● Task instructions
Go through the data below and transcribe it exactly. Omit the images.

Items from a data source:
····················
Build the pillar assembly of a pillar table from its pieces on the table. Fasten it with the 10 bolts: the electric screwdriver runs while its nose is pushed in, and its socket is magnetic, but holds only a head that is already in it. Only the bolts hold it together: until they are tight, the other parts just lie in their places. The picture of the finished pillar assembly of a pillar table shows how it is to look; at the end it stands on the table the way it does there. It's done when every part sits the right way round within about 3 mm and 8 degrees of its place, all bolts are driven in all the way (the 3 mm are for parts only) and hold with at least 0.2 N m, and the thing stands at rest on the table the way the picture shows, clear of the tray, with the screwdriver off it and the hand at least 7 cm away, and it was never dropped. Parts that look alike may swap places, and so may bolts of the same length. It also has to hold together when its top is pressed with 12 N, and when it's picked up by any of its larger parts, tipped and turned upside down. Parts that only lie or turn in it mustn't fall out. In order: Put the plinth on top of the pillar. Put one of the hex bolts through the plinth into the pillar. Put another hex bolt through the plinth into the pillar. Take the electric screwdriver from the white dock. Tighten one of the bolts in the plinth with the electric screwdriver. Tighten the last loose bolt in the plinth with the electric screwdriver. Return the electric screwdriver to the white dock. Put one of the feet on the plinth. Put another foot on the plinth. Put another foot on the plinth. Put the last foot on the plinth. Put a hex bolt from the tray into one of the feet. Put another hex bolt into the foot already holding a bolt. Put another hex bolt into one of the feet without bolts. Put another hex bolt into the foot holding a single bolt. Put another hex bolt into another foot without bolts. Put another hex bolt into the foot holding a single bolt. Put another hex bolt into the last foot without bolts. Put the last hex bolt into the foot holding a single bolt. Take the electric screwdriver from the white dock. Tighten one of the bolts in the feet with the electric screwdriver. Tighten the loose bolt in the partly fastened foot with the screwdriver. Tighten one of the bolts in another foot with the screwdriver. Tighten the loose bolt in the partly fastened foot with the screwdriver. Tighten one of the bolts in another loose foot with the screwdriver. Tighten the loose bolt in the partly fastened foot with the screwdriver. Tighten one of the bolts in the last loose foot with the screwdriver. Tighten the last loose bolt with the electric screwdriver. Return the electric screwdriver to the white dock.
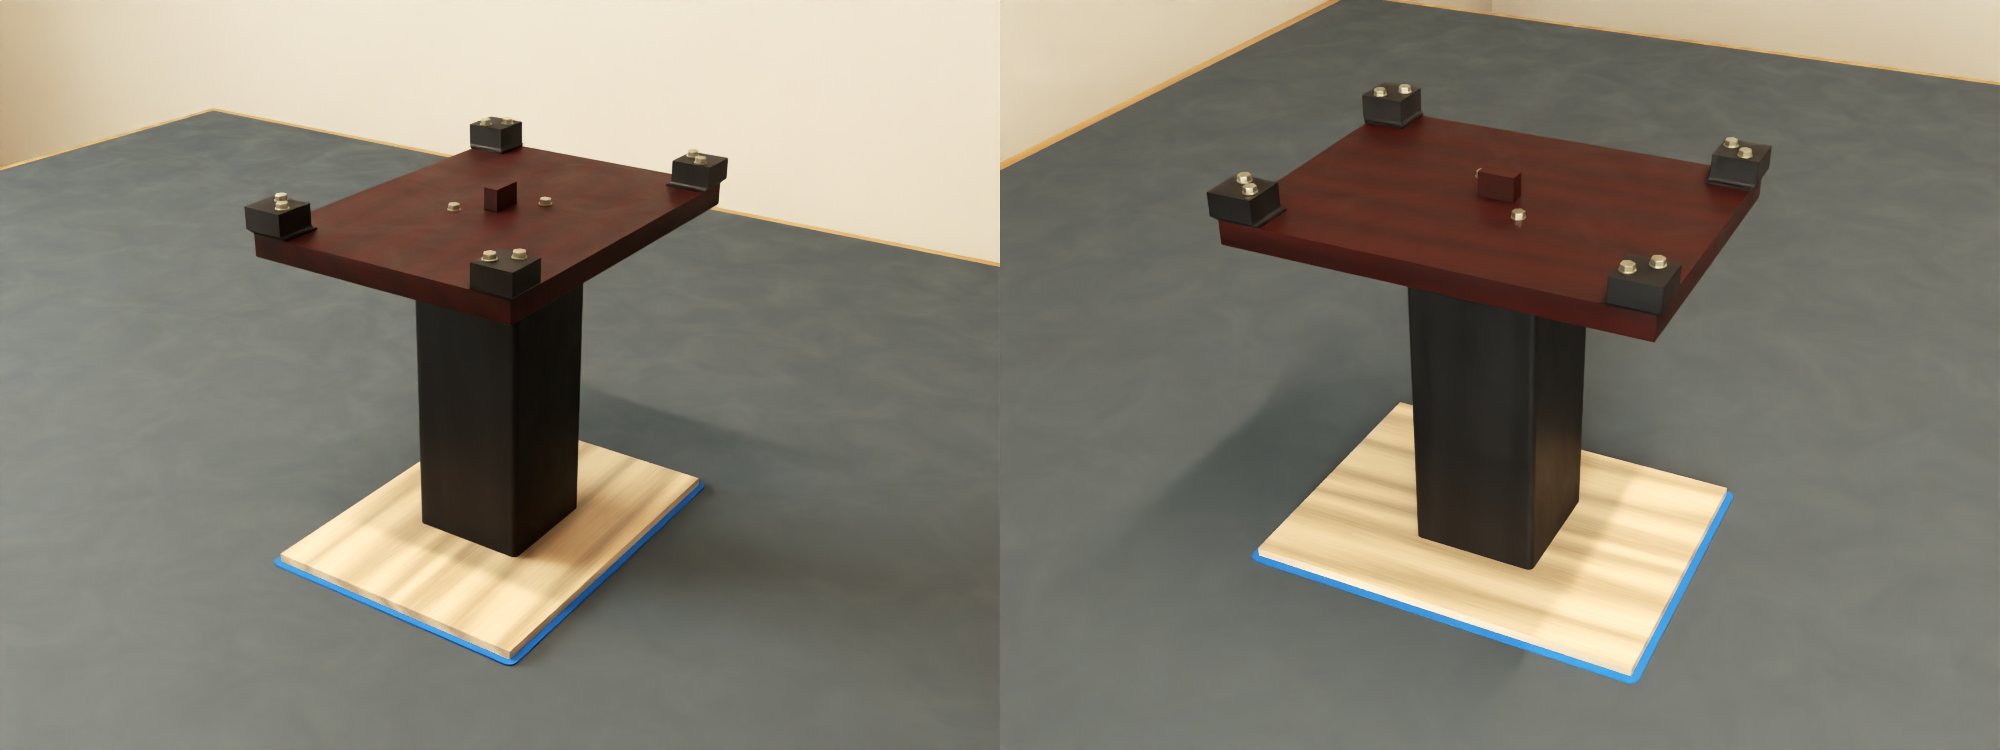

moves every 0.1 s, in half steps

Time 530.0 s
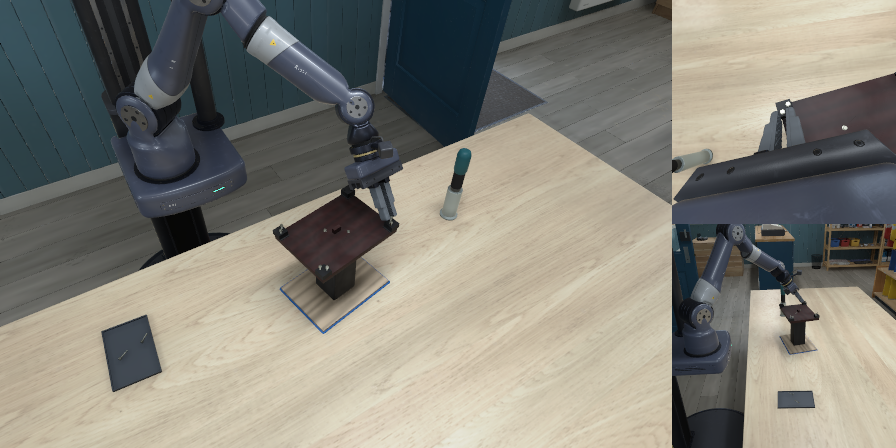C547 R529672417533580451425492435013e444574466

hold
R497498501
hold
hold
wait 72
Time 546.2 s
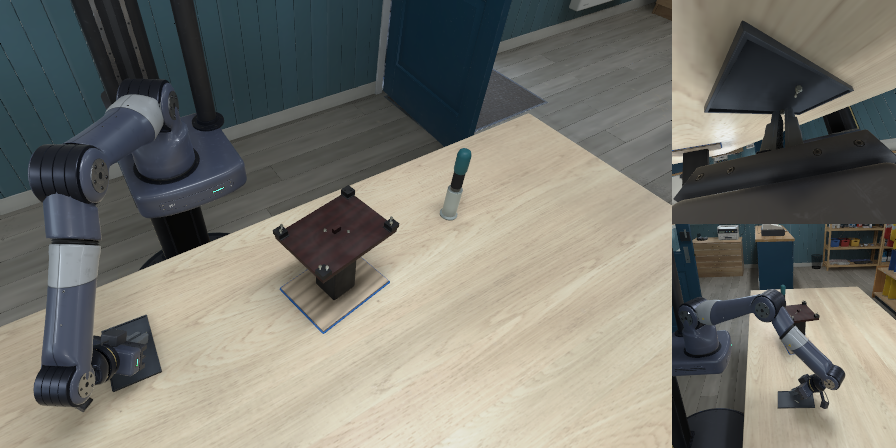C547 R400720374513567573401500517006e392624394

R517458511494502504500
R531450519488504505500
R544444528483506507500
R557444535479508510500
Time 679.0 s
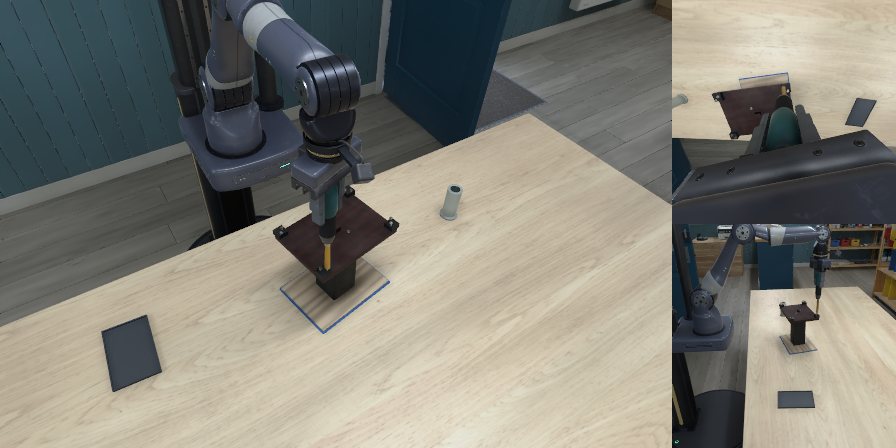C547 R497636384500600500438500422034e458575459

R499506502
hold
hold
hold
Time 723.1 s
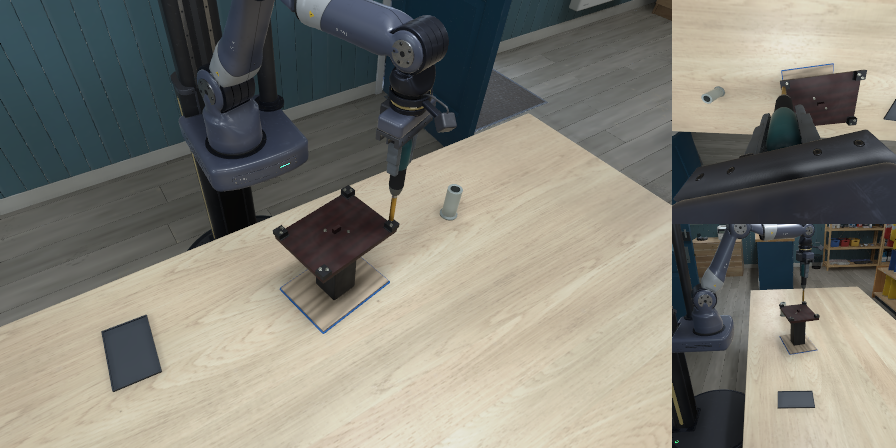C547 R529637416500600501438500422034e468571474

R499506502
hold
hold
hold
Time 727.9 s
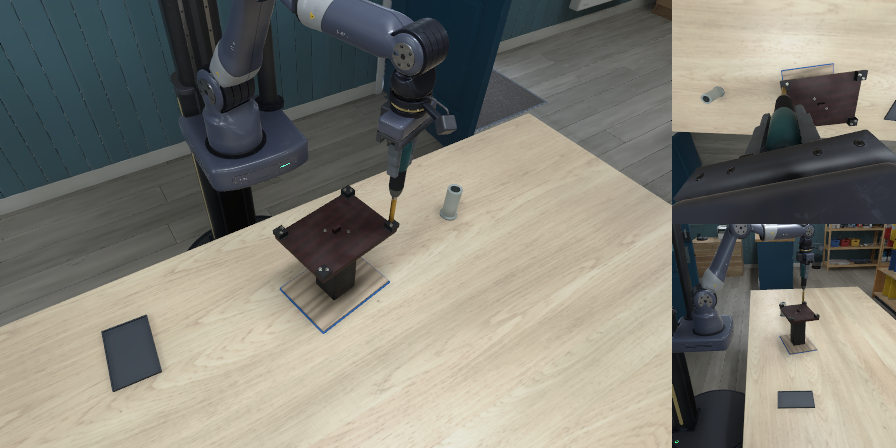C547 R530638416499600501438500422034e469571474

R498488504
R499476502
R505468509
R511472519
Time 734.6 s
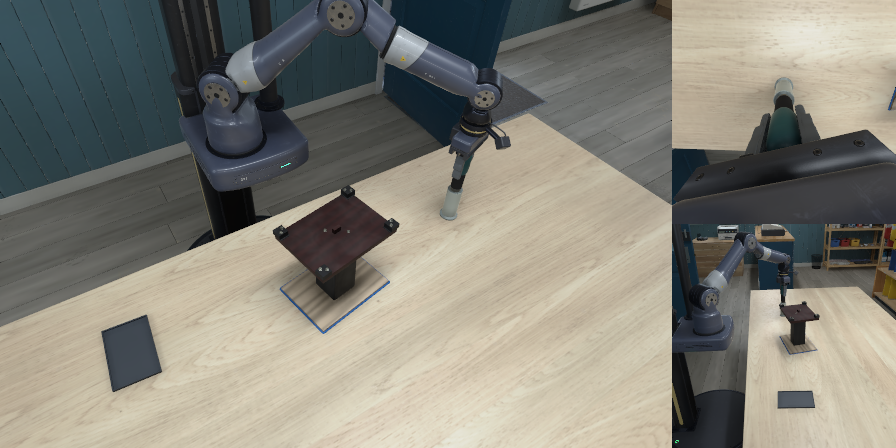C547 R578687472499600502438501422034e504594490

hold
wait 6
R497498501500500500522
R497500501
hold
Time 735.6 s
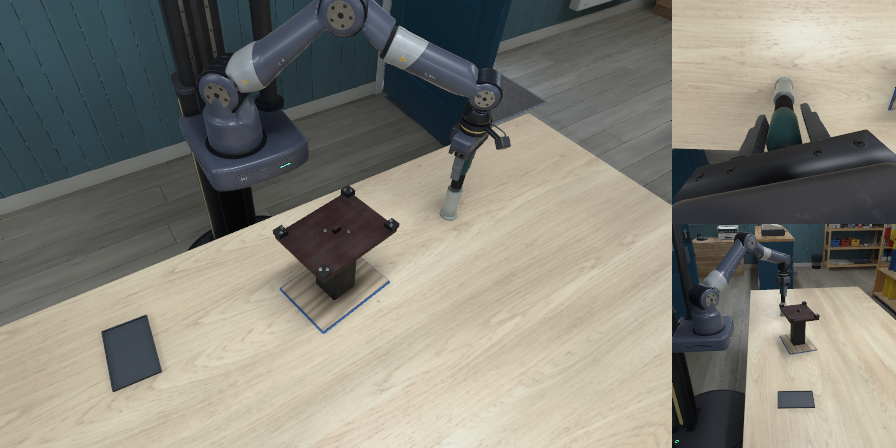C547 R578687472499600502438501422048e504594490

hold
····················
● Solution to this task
Build the pillar assembly of a pillar table from its pieces on the table. Fasten it with the 10 bolts: the electric screwdriver runs while its nose is pushed in, and its socket is magnetic, but holds only a head that is already in it. Only the bolts hold it together: until they are tight, the other parts just lie in their places. The picture of the finished pillar assembly of a pillar table shows how it is to look; at the end it stands on the table the way it does there. It's done when every part sits the right way round within about 3 mm and 8 degrees of its place, all bolts are driven in all the way (the 3 mm are for parts only) and hold with at least 0.2 N m, and the thing stands at rest on the table the way the picture shows, clear of the tray, with the screwdriver off it and the hand at least 7 cm away, and it was never dropped. Parts that look alike may swap places, and so may bolts of the same length. It also has to hold together when its top is pressed with 12 N, and when it's picked up by any of its larger parts, tipped and turned upside down. Parts that only lie or turn in it mustn't fall out. In order: Put the plinth on top of the pillar. Put one of the hex bolts through the plinth into the pillar. Put another hex bolt through the plinth into the pillar. Take the electric screwdriver from the white dock. Tighten one of the bolts in the plinth with the electric screwdriver. Tighten the last loose bolt in the plinth with the electric screwdriver. Return the electric screwdriver to the white dock. Put one of the feet on the plinth. Put another foot on the plinth. Put another foot on the plinth. Put the last foot on the plinth. Put a hex bolt from the tray into one of the feet. Put another hex bolt into the foot already holding a bolt. Put another hex bolt into one of the feet without bolts. Put another hex bolt into the foot holding a single bolt. Put another hex bolt into another foot without bolts. Put another hex bolt into the foot holding a single bolt. Put another hex bolt into the last foot without bolts. Put the last hex bolt into the foot holding a single bolt. Take the electric screwdriver from the white dock. Tighten one of the bolts in the feet with the electric screwdriver. Tighten the loose bolt in the partly fastened foot with the screwdriver. Tighten one of the bolts in another foot with the screwdriver. Tighten the loose bolt in the partly fastened foot with the screwdriver. Tighten one of the bolts in another loose foot with the screwdriver. Tighten the loose bolt in the partly fastened foot with the screwdriver. Tighten one of the bolts in the last loose foot with the screwdriver. Tighten the last loose bolt with the electric screwdriver. Return the electric screwdriver to the white dock.

moves every 0.1 s, in half steps

Time 530.0 s
C547 R529672417533580451425492435013e444574466

hold
R497498501
hold
hold
wait 72
Time 546.2 s
C547 R400720374513567573401500517006e392624394

R517458511494502504500
R531450519488504505500
R544444528483506507500
R557444535479508510500
Time 679.0 s
C547 R497636384500600500438500422034e458575459

R499506502
hold
hold
hold
Time 723.1 s
C547 R529637416500600501438500422034e468571474

R499506502
hold
hold
hold
Time 727.9 s
C547 R530638416499600501438500422034e469571474

R498488504
R499476502
R505468509
R511472519
Time 734.6 s
C547 R578687472499600502438501422034e504594490

hold
wait 6
R497498501500500500522
R497500501
hold
Time 735.6 s
C547 R578687472499600502438501422048e504594490

hold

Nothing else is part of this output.